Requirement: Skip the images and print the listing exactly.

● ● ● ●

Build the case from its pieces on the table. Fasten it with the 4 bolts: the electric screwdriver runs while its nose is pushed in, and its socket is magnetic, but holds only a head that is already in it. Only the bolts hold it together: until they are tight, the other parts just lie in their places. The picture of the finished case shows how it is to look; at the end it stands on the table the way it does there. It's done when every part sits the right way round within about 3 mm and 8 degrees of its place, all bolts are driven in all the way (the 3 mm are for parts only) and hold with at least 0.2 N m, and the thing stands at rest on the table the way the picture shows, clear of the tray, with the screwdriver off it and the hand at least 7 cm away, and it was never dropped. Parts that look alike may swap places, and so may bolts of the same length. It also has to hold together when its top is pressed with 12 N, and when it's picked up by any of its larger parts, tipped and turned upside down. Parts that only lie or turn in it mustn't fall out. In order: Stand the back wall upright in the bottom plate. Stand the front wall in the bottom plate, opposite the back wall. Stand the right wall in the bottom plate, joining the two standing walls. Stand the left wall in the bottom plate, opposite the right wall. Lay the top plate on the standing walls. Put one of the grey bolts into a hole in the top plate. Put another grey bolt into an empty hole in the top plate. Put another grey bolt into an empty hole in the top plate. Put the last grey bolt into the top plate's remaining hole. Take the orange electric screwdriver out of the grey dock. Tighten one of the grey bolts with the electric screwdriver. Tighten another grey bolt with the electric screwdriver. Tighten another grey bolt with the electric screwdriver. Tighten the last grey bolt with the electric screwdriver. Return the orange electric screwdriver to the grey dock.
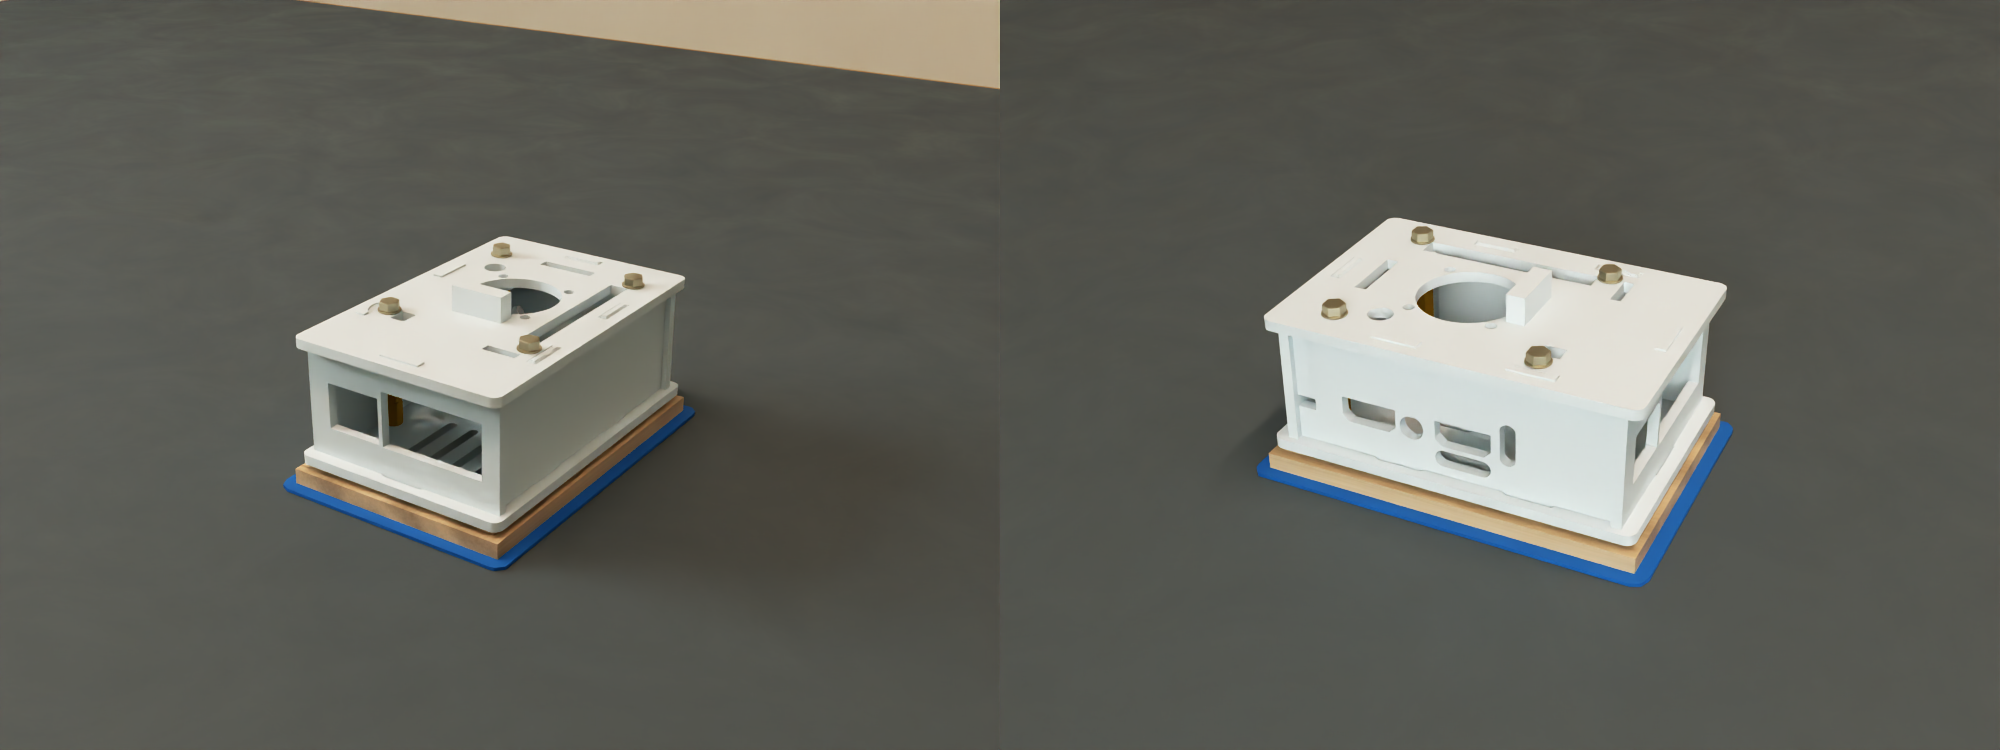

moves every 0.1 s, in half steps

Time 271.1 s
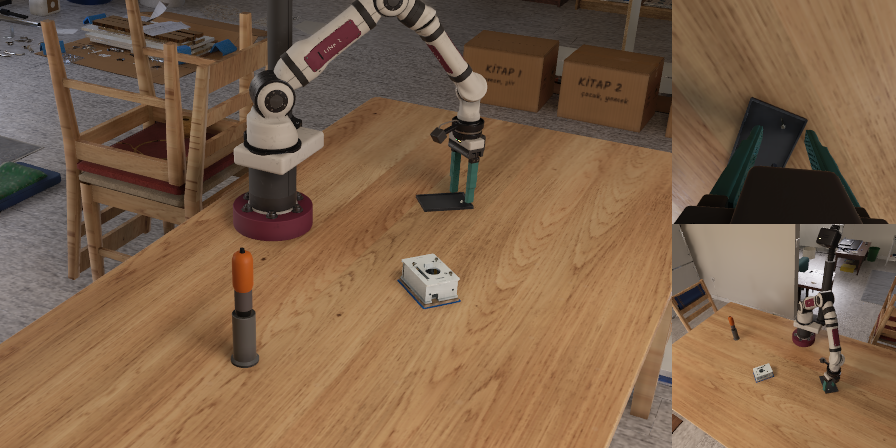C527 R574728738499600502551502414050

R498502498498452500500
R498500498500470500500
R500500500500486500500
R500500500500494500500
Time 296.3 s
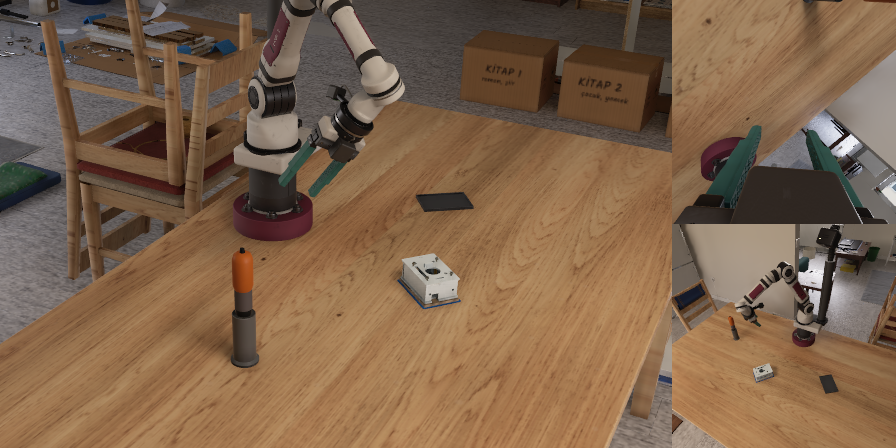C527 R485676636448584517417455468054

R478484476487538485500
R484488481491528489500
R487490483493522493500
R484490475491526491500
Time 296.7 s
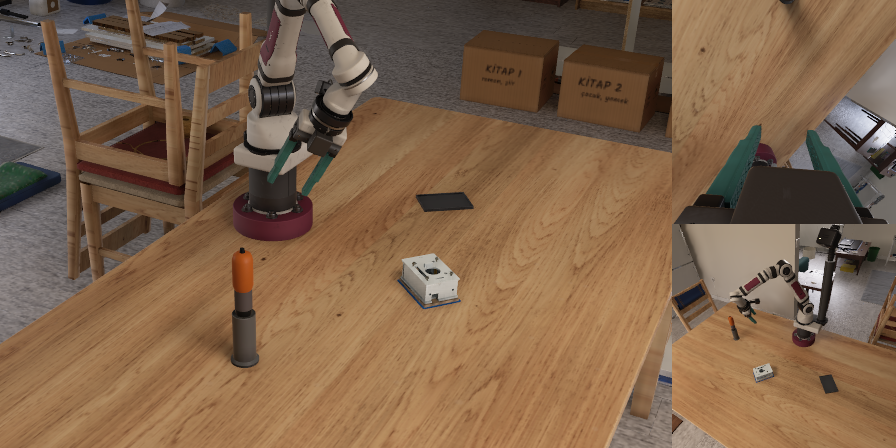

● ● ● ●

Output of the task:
Build the case from its pieces on the table. Fasten it with the 4 bolts: the electric screwdriver runs while its nose is pushed in, and its socket is magnetic, but holds only a head that is already in it. Only the bolts hold it together: until they are tight, the other parts just lie in their places. The picture of the finished case shows how it is to look; at the end it stands on the table the way it does there. It's done when every part sits the right way round within about 3 mm and 8 degrees of its place, all bolts are driven in all the way (the 3 mm are for parts only) and hold with at least 0.2 N m, and the thing stands at rest on the table the way the picture shows, clear of the tray, with the screwdriver off it and the hand at least 7 cm away, and it was never dropped. Parts that look alike may swap places, and so may bolts of the same length. It also has to hold together when its top is pressed with 12 N, and when it's picked up by any of its larger parts, tipped and turned upside down. Parts that only lie or turn in it mustn't fall out. In order: Stand the back wall upright in the bottom plate. Stand the front wall in the bottom plate, opposite the back wall. Stand the right wall in the bottom plate, joining the two standing walls. Stand the left wall in the bottom plate, opposite the right wall. Lay the top plate on the standing walls. Put one of the grey bolts into a hole in the top plate. Put another grey bolt into an empty hole in the top plate. Put another grey bolt into an empty hole in the top plate. Put the last grey bolt into the top plate's remaining hole. Take the orange electric screwdriver out of the grey dock. Tighten one of the grey bolts with the electric screwdriver. Tighten another grey bolt with the electric screwdriver. Tighten another grey bolt with the electric screwdriver. Tighten the last grey bolt with the electric screwdriver. Return the orange electric screwdriver to the grey dock.

moves every 0.1 s, in half steps

Time 271.1 s
C527 R574728738499600502551502414050

R498502498498452500500
R498500498500470500500
R500500500500486500500
R500500500500494500500
Time 296.3 s
C527 R485676636448584517417455468054

R478484476487538485500
R484488481491528489500
R487490483493522493500
R484490475491526491500
Time 296.7 s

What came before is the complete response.